Today, I have another life-changing work to add to my list: Seneca's essay On the Shortness of Life. A Straits Times reader brought it to my attention recently after reading my Mind Your Body series about growing old. I can't thank him enough.
I've read and re-read Seneca's essay, and will doubtlessly re-read it many more times in the coming years. It's a wonderful, inspiring and challenging work, in which the Stoic philosopher demonstrates just how much of our time we spend existing rather than living.

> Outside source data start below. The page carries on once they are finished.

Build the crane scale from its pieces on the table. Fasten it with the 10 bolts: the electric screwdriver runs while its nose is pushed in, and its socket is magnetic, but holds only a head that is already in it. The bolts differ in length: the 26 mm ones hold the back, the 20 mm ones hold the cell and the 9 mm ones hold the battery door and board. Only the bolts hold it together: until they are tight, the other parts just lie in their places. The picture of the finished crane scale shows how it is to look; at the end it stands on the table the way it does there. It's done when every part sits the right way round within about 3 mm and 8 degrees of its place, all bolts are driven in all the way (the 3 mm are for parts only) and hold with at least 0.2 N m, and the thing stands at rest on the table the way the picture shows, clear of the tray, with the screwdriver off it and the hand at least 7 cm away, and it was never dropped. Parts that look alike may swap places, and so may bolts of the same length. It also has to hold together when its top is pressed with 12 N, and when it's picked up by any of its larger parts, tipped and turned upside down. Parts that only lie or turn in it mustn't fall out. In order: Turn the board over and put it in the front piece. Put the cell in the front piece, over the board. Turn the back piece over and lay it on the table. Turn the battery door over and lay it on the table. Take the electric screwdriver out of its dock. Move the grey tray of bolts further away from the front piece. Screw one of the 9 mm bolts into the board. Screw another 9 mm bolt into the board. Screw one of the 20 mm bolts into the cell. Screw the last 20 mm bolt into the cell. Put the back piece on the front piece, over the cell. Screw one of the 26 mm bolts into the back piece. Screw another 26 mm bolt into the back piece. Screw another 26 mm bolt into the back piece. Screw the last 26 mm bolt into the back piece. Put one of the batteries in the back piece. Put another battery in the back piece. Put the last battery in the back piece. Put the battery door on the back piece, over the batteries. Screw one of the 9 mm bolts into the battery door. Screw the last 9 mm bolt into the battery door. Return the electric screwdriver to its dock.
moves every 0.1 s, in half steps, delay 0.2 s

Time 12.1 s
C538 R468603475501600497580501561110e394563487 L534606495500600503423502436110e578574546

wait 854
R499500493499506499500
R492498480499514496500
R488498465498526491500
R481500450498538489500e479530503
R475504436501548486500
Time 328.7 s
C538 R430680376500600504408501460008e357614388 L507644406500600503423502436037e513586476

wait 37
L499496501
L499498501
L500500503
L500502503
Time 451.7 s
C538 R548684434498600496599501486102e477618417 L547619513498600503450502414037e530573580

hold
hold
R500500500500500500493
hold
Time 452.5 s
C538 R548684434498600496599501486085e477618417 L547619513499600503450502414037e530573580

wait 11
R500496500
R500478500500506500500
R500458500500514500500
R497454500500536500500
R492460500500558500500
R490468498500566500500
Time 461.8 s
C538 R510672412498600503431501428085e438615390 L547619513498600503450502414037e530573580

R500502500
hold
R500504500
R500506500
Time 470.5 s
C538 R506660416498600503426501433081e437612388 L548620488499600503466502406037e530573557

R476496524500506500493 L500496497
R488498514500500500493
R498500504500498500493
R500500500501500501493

I'll be exploring his views in an upcoming Mind Your Body series. But anyone who's interested in going straight to the source can check out the full text here: http://www.forumromanum.org/literature/seneca_younger/brev_e.html
It takes less than an hour to read, and might just turn out to be the most wisely-invested hour of your life...
appendix 1 or 2 of "Secrets of the Soil"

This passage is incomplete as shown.